Which brings forth another Lance Sigmon quality—his uncompromising honesty and integrity. My own experience is that anything he ever tells you is the unvarnished truth. In his kickoff speeches, he promised voters, “I will be honest with you at every turn.”

By contrast, I personally witnessed as McHenry lied to 60 Caldwell County Republicans at a Christmas dinner on December 15, 2007. He said he “considered” sending lumps of coal to those in Congress he didn’t like, “but my staff talked me out of it.”

A few hours later, I read a column on “washingtonpost.com” that stated he did, indeed, send out lumps of coal. The article even quoted an Arizona Republican who received one of McHenry’s bituminous “gifts.”

Now why would a congressman feel it necessary to concoct such a story of total bovine fecal matter? If he’ll lie about such trivialities, is there really any doubt that he’ll lie about virtually anything else?

Lance has already promised that he will not accept lobbyist campaign money from outside the 10th District and has challenged McHenry to do the same.

No doubt, the good Congressman—whose personal net worth has grown to well over $1 million since 2005—will ignore Sigmon’s challenge. He has taken hundreds and hundreds of thousands of dollars from big oil, big banks, big pharmaceuticals. And “big beer.”

That McHenry would tell such a bold-faced lie as the lumps of coal story brought me to the natural conclusion that he’s just immature.

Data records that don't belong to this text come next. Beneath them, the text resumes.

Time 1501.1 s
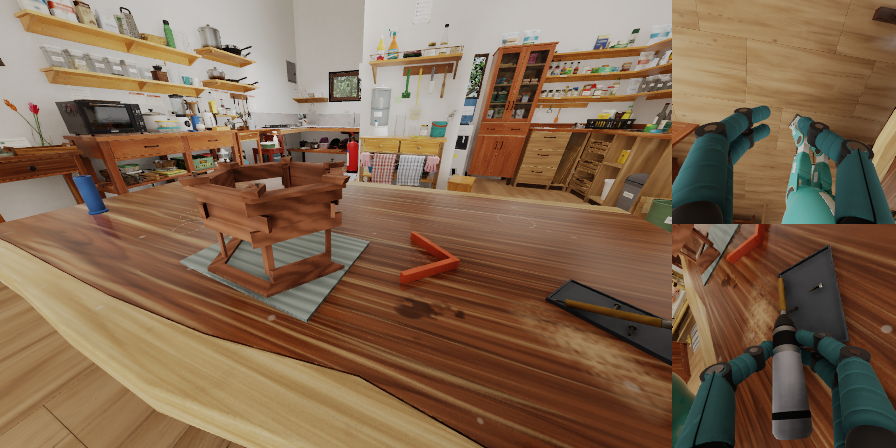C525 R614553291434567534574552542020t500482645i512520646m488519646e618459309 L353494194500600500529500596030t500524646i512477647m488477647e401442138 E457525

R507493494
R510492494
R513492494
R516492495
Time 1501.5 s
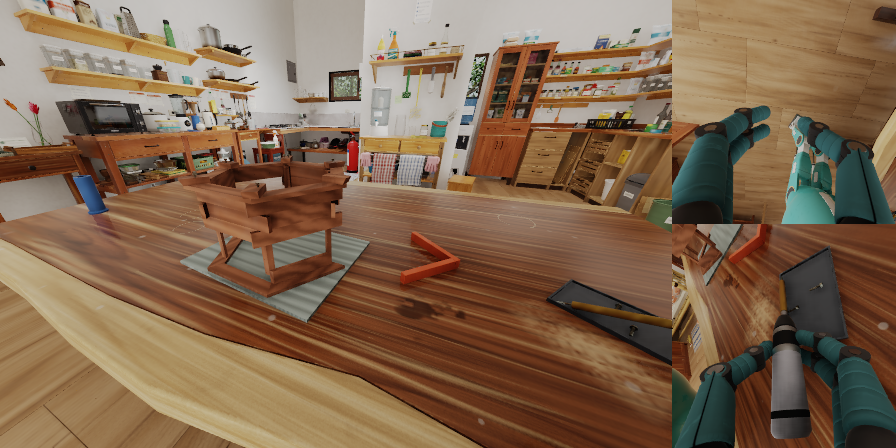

I call it his “junior high school prankster” approach to his job, because the kind of tricks he pulls is just how my friends and I acted way back then.

You have to wonder how much of McHenry’s persona, his story, is based on similar prevarications he’s told himself over the years. It’s not surprising that voters have heard the lies and believe them—because he believes them, too!

Lance Sigmon, on the other hand, is in the serious position of being a criminal attorney whose negotiating skills, and ability to compromise with people he doesn’t like, hold the fate of some young men who face many years of possible confinement in military prisons.

Meanwhile, McHenry is known for his ranting antics on the floor of the House of Representatives, calling people names just because they have different ideas. It’s understandable that Democrats in Congress detest him, but many Republicans don’t like him, either!

Such a contentious approach to the position of U.S. Representative does nothing but hurt the 10th District. Our reputation in Congress, unfortunately, depends upon an immature rogue.

That this young man, referred to by the Washington writer as a “nip at your heels brat,” will invent some way to attack Lance Sigmon is a foregone conclusion. Though it’s somewhat comical in the concept, it’s a serious matter, because McHenry’s fund raisers have built enough of a campaign war chest to repeat his lies often.

I have just one more political prayer. To paraphrase Richard Nixon’s blast at the press after the 1962 California governor’s race, it’s my fervent hope that, after May 6, “we won’t have Patrick McHenry to kick around any more.”